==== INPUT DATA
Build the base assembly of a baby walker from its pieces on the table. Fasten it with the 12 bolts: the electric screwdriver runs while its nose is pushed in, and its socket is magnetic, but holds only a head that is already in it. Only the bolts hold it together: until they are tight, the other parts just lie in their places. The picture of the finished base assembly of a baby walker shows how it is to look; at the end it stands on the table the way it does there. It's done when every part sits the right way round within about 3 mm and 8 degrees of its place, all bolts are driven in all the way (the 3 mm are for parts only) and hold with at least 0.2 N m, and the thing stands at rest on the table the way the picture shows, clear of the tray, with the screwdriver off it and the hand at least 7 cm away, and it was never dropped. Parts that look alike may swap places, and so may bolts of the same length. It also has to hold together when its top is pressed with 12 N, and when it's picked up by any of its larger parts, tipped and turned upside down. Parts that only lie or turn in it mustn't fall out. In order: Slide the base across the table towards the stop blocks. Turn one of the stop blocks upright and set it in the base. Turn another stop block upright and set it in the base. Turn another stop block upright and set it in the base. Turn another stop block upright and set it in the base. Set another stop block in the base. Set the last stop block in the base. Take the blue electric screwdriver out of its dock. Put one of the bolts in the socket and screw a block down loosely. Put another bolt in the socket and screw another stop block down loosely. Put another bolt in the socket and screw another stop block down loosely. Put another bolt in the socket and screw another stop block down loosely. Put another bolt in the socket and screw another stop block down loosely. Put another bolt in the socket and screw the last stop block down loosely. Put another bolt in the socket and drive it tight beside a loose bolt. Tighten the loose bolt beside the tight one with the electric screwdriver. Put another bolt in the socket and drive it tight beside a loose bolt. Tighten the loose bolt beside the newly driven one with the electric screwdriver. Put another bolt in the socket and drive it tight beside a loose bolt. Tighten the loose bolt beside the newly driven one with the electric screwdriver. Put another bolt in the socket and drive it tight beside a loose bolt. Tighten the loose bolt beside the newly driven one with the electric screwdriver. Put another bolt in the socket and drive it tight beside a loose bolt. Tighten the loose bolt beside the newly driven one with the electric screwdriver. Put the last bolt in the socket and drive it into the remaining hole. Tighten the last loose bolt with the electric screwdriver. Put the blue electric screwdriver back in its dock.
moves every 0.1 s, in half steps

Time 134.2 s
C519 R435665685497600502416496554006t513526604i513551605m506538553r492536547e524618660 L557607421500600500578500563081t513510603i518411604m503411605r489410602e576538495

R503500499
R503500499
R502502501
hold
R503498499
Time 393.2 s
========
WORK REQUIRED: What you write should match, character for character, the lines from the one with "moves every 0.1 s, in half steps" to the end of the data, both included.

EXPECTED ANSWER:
moves every 0.1 s, in half steps

Time 134.2 s
C519 R435665685497600502416496554006t513526604i513551605m506538553r492536547e524618660 L557607421500600500578500563081t513510603i518411604m503411605r489410602e576538495

R503500499
R503500499
R502502501
hold
R503498499
Time 393.2 s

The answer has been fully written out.